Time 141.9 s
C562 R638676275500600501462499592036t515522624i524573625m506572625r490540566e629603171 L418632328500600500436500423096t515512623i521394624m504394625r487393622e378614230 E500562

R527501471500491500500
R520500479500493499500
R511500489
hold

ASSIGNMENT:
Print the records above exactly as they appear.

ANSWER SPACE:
Time 141.9 s
C562 R638676275500600501462499592036t515522624i524573625m506572625r490540566e629603171 L418632328500600500436500423096t515512623i521394624m504394625r487393622e378614230 E500562

R527501471500491500500
R520500479500493499500
R511500489
hold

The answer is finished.